TV review | Whose fault is it that what is not normal has become normal?

After the debate it was about the debate. In the studio at Khalid & Sophie Raoul Heertje began by saying that he was “dismayed” by what he had just seen at the EenToday election debate. The ease with which it is said that no more foreigners can enter the Netherlands, because there are no more houses. “Wilders says it, but VVD now also says it, Omtzigt too.

Furthermore, writer Ilja Leonard Pfeijffer was there with a warning: in the fifth century BC things went terribly wrong with Athenian democracy and he saw similar dangers for today’s democracy. Jeroen Pauw next to him folded his hands and then put them in his own bosom: Wasn’t it “all of us” that “what is not normal has become normal”. Journalists, he said, “including the NOS”, the newspapers, all claim that Wilders had softened during this campaign. But was that true? Is his rise, the normalization of his ideas, due to a “mistake of journalism”, presenter Sophie Hilbrand asked Pauw.

The question and the topic were temporarily parked for a gloomy look at the polls. Peter Kanne from I&O Research sat at the table with fresh polls. In its bar graph, GroenLinks-PvdA is just as big as the VVD with 27 seats, and not the NSC of Omtzigt, but the PVV of Geert Wilders is now the third largest party in the country with 26 seats. The aversion to the left, said Peter Kanne, is greater than the aversion to Wilders. And then we were back to the question of who was actually responsible for the Wilders revival.

Hilbrand wanted to talk about The Netherlands debate at SBS6 last Thursday. “Oh God,” said Jeroen Pauw. He was the producer of that. Let’s look at an excerpt from that debate: Frans Timmermans answers a question from a lady from the audience who says that as a long-term ill person she can no longer pay her own risk in healthcare. She looks dissatisfied with his answer, her face lights up when Wilders bulldozes over him. Timmermans with his 15,000 euro redundancy pay may be able to wait for a solution, Wilders said, but “this lady cannot pay her 385 euros now.” After the broadcast it became clear that this lady was a PVV voter. She was smiling in the photo with Wilders, whom she met when she was on a plane with him on holiday to Hungary. Viewers thought that was crazy.

Pauw thought it was a shame that this fragment was shown and not the moment before. He explained at length why the editors had not deemed it necessary to tell all questioners in the audience which party they voted for. That wouldn’t have been necessary, as far as I’m concerned. But if ‘the media’ does engage in self-examination, I would rather zoom in on how you want such a debate to proceed. Do you let politicians finish or shout over each other, is the debate leader a playmaker or a driving force, do you want discussion or fuss?

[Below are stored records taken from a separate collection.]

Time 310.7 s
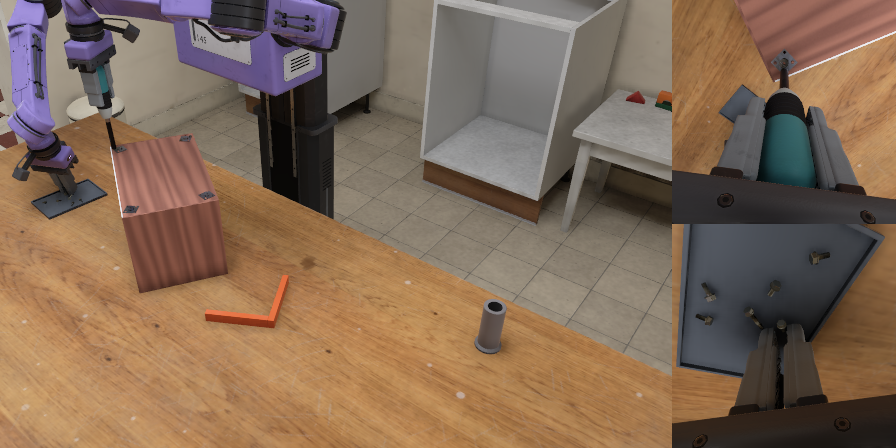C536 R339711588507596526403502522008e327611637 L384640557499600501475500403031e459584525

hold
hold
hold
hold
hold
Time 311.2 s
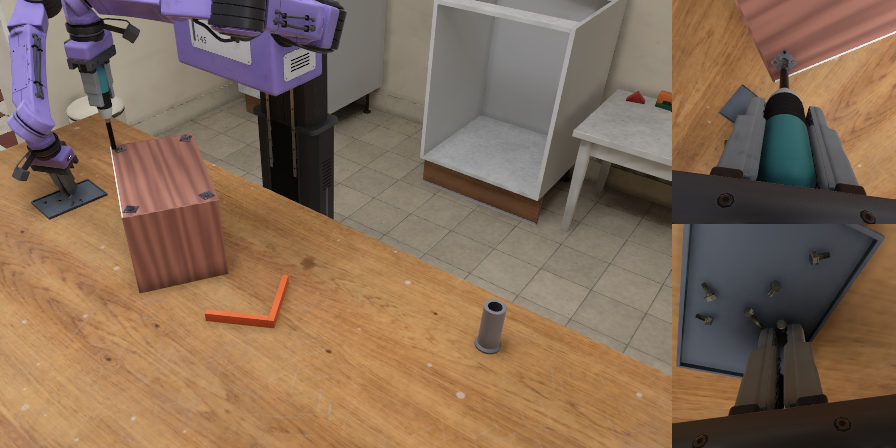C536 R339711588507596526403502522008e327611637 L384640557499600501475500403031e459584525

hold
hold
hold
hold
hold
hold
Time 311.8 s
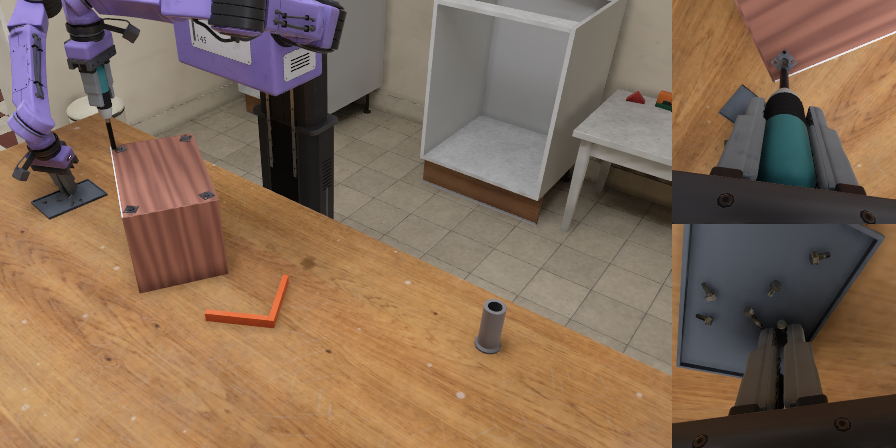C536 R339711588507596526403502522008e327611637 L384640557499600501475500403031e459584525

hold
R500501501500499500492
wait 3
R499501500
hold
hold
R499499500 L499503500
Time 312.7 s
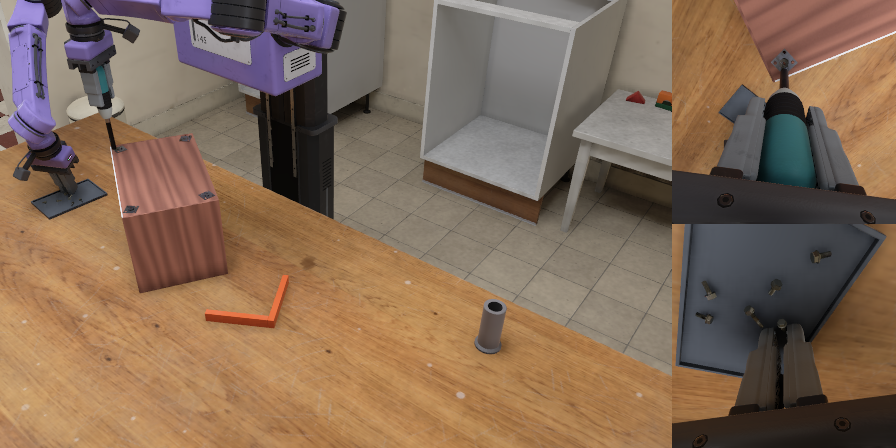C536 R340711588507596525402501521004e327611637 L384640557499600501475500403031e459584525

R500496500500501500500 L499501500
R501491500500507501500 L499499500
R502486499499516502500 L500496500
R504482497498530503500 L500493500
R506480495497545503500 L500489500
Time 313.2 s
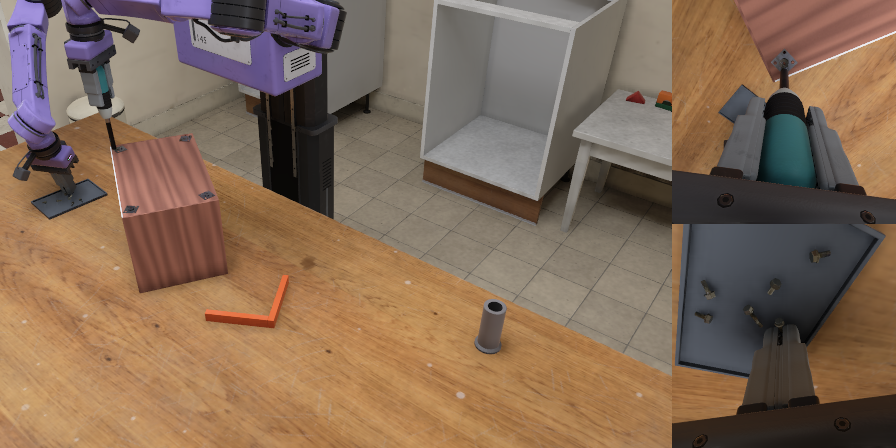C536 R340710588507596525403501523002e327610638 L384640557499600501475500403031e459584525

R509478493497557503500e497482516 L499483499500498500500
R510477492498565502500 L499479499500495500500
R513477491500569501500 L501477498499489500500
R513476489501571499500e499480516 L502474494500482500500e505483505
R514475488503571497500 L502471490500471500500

Wilders thrives on chaos, this was the kind of debate in which he can excel – the viewers thought he was the best and yes, that can explain those six extra seats in Monday’s poll. And polls, says Peter Kanne, have an effect on voting behavior.

Baudet hit hard

It One todaydebate was tightly managed and held in Ahoy in Rotterdam, the audience consisted of students. They clapped loudest for Rob Jetten (D66), who attacked Yesilgöz – “there is no migration crisis, there is a VVD crisis”, and who proved to be the only match for Wilders, who wants to counter the climate crisis with “his finger in the dike”. Around the same time, party leader Thierry Baudet (FVD) was among students in a Groningen café. He was hit hard on the head with a bottle, the last time, in Ghent, it happened with an umbrella. Someone with Khalid & Sophie could well have said that such an attack is also a danger to democracy.